En el conflicto bélico el ser humano es creador y víctima. En el pasado existió, sí, un boato, incluso atractivo, de vanos galones y honores, jerarquías y parafernalias estratégicas, pero la realidad tangible del padecer de los humildes ciudadanos nos hizo claudicar de cualquier atisbo de belleza aceptable en los campos de batalla. La mítica queda para los clásicos, para los manuales militares, los libros de espías, las creaciones de Hollywood o de Silicon Valley, las biografías alejadas.
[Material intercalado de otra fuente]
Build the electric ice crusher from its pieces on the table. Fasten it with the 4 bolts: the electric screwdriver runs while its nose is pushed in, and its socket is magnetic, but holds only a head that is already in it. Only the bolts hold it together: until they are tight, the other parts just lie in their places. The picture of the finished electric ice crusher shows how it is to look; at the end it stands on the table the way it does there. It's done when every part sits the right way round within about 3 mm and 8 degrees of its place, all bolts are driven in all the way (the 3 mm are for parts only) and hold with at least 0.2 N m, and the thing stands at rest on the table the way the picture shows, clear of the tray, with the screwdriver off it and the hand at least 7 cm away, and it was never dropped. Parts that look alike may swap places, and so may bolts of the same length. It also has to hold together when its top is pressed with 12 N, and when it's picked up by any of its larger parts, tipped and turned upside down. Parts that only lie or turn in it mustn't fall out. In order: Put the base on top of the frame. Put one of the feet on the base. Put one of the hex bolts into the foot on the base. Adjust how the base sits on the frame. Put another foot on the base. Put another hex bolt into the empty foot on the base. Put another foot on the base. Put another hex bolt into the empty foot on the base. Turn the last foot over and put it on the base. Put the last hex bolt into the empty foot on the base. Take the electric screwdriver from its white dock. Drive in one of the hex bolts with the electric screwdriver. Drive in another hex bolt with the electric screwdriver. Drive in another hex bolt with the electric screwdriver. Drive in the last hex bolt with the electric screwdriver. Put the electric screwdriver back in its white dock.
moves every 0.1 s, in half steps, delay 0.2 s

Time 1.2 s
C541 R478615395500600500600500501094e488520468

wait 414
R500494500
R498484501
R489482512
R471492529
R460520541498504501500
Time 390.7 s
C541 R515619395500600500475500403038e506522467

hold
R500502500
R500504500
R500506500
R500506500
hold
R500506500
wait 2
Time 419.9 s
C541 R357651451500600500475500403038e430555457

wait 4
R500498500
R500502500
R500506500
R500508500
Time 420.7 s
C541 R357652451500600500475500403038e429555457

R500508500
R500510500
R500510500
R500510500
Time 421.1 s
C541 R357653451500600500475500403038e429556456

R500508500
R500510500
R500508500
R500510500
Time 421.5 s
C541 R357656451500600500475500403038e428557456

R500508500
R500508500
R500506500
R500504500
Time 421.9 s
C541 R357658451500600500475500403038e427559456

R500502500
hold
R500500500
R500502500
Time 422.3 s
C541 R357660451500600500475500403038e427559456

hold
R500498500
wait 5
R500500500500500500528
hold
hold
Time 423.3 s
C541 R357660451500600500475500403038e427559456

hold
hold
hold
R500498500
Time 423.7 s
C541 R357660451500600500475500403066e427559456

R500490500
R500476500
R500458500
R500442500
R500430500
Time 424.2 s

Mantenía Cicerón, hace dos mil años, que “la sola idea de que una cosa cruel pueda ser útil es ya de por si inmoral.” Por eso lo recriminable son ya los precedentes del conflicto, todo lo que conduce al mismo, incluso aquello que no trata de evitarlo, la misma desatención o displicencia ante una perspectiva dramática. Al final, es indiferente vencer o ser vencido, porque lo humano, lo civilizado siempre pierde. Además de muerte y destrucción, la conflagración enquista odios y miedos, trastorna psiques, y hace que el odio y el rencor permanezcan por generaciones, quizás para siempre. Aunque las víctimas sean distintas, los escombros son idénticos en todos los tiempos.

Una guerra puede comenzar en cualquier momento, pero lo que es seguro es que ya no terminará jamás, permanecerá en la mente y en la historia de los vencedores, en las heridas que por generaciones mantendrán los derrotados, en las tumbas, en los monumentos a los soldados desconocidos, en las llamas perpetuas, en las memorias particulares y colectivas, en el Libro de Infamia. No hay victoria ni honor humano que compense una sola herida, no hay medalla capaz de soportar el peso de la conciencia ante los muertos, no hay futuro suficiente para olvidar.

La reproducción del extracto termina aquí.